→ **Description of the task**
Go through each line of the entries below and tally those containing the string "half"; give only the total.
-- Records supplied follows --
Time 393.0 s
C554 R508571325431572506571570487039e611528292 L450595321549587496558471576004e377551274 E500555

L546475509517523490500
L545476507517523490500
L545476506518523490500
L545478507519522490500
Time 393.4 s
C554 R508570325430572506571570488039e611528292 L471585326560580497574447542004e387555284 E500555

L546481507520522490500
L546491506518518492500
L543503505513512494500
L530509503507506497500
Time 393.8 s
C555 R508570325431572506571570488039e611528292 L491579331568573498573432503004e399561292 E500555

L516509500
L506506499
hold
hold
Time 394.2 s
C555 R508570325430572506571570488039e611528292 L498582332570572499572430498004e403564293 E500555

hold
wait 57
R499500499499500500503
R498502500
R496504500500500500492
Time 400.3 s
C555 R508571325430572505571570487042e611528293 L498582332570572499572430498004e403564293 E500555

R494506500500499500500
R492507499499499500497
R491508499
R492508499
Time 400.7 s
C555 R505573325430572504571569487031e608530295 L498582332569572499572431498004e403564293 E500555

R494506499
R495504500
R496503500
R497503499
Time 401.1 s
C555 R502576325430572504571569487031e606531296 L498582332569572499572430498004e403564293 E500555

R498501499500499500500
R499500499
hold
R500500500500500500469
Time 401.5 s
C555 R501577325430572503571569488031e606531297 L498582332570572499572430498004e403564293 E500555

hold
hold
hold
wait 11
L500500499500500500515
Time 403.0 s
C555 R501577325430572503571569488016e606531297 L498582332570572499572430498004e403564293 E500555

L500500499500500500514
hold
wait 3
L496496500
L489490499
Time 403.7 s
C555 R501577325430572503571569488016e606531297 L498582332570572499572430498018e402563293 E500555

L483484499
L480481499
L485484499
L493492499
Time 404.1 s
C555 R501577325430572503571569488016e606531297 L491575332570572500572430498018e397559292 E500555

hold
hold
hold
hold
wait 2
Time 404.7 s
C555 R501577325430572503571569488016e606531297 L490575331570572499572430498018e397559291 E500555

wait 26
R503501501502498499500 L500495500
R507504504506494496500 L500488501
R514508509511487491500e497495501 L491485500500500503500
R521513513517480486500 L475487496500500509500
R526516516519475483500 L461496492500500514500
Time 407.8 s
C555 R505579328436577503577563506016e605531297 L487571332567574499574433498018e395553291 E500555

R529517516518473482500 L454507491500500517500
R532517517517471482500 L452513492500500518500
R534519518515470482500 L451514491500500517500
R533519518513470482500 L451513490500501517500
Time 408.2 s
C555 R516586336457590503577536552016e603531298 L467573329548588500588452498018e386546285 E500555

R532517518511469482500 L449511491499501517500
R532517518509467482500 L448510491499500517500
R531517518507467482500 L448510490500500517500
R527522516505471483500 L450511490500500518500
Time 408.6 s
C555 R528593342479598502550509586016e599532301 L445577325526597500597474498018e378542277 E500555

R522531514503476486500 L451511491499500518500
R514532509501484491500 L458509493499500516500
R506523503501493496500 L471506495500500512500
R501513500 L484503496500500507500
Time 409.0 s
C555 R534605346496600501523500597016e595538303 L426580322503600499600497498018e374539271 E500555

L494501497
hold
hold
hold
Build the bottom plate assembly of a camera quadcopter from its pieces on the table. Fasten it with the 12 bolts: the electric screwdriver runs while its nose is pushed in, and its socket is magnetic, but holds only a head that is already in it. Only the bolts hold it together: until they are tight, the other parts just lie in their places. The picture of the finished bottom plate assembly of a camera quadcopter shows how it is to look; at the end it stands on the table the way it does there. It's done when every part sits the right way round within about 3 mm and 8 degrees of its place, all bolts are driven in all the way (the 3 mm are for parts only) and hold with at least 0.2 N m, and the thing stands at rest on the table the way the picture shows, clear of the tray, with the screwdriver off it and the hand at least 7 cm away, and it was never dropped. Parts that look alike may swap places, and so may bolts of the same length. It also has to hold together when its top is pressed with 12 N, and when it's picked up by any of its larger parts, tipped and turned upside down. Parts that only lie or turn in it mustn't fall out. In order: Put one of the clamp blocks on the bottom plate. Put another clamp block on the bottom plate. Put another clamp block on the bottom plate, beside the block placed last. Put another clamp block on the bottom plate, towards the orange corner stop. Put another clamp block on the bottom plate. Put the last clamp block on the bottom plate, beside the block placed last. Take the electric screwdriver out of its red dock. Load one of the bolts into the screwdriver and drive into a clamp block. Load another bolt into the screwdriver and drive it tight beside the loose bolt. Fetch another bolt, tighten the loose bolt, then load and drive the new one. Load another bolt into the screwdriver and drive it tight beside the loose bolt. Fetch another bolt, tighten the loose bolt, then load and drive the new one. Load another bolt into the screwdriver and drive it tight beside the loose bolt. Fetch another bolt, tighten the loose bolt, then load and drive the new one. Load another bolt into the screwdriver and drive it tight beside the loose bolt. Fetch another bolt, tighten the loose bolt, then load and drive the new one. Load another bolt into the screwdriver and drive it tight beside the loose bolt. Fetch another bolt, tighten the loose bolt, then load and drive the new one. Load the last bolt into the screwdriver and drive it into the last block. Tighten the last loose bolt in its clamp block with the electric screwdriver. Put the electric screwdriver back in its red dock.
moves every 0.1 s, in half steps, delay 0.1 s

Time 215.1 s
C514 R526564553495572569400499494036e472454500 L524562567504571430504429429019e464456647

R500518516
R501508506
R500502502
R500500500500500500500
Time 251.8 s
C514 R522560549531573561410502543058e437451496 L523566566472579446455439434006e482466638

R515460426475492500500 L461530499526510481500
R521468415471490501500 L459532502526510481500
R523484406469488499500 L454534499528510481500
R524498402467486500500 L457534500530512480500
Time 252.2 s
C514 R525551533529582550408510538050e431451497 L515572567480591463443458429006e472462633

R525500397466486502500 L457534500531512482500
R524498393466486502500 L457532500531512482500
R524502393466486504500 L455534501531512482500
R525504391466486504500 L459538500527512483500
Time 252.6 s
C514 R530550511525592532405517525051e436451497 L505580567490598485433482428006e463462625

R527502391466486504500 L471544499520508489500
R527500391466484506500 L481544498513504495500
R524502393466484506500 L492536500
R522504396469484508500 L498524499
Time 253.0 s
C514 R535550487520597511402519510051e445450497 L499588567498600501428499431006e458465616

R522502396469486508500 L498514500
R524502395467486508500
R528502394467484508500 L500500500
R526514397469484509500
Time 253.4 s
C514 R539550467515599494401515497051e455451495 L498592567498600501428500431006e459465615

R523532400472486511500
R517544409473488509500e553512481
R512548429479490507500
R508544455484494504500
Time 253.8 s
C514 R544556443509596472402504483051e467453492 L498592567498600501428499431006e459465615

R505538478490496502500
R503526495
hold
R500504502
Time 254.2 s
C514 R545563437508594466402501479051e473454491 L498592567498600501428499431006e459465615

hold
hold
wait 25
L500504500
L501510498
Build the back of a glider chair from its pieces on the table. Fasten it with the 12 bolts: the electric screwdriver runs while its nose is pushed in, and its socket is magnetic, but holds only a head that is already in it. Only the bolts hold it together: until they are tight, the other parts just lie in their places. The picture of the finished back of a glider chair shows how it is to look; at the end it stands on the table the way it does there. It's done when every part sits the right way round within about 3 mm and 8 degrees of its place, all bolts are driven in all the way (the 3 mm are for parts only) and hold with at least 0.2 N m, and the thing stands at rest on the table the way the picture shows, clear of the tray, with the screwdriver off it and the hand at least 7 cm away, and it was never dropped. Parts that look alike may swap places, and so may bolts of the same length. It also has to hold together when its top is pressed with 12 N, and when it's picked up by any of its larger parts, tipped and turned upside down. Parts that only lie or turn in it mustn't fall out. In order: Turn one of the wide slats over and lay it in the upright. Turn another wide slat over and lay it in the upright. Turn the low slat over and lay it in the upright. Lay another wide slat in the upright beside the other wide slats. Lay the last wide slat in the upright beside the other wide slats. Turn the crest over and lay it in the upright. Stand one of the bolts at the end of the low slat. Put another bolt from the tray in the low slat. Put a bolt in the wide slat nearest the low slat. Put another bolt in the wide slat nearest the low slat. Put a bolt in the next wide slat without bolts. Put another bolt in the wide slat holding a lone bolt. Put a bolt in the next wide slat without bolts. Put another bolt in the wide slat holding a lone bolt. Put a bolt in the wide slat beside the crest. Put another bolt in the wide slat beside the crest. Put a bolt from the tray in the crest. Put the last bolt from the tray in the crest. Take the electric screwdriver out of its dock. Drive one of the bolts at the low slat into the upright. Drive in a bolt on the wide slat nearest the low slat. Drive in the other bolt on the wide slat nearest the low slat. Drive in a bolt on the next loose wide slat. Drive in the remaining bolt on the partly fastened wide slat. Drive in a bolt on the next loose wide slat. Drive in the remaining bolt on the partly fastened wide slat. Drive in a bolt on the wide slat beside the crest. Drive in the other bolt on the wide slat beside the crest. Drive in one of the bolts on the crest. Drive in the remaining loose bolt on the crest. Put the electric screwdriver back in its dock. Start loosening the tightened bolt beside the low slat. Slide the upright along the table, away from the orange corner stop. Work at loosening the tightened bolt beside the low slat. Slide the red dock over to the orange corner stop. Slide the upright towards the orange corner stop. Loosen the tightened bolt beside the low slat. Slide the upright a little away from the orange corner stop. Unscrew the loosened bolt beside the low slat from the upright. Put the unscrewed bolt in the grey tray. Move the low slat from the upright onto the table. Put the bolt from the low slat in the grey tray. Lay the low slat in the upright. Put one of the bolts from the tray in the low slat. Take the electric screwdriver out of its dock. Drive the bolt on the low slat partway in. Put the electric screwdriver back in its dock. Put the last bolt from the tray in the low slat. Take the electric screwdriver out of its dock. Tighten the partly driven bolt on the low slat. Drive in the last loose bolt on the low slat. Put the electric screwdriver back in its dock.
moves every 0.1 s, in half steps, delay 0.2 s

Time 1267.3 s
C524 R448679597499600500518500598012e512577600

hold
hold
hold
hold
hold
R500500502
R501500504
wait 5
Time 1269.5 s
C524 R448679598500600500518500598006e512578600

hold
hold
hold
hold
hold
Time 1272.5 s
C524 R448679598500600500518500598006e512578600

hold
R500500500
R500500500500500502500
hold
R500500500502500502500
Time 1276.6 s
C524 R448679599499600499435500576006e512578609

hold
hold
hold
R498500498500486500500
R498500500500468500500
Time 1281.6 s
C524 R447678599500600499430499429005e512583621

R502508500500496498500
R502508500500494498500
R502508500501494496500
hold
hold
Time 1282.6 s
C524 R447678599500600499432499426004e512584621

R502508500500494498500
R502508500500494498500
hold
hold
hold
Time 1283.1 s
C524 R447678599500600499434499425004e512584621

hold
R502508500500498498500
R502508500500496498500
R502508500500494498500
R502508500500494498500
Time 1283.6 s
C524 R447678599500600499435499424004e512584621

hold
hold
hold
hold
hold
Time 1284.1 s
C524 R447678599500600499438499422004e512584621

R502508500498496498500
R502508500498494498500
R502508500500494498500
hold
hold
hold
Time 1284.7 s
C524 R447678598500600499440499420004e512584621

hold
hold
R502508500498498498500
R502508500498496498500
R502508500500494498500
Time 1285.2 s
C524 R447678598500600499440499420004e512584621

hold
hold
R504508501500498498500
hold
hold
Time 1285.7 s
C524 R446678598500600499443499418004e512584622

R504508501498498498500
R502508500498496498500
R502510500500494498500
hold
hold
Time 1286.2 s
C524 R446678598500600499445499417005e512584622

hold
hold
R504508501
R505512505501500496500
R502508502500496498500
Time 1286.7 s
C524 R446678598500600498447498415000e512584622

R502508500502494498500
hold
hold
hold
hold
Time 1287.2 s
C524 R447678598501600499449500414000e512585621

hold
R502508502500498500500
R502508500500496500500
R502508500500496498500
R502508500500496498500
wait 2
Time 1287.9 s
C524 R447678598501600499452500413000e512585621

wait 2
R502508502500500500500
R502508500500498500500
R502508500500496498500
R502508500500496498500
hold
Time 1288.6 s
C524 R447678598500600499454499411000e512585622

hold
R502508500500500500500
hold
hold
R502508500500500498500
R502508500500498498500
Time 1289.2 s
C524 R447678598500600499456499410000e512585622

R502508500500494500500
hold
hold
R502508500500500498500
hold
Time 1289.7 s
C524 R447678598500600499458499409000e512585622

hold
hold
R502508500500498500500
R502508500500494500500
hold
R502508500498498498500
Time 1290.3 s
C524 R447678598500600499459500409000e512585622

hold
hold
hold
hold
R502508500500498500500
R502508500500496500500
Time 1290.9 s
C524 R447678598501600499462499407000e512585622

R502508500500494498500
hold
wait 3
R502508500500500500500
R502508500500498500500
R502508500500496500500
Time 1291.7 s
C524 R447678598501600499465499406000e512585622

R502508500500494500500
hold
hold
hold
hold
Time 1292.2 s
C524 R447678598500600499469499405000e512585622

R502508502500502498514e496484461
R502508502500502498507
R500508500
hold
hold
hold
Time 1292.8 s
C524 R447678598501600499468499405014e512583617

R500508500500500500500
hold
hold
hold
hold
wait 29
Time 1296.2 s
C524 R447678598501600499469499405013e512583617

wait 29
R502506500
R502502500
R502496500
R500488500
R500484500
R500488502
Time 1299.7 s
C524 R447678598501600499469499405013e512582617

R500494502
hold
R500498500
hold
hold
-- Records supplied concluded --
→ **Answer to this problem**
2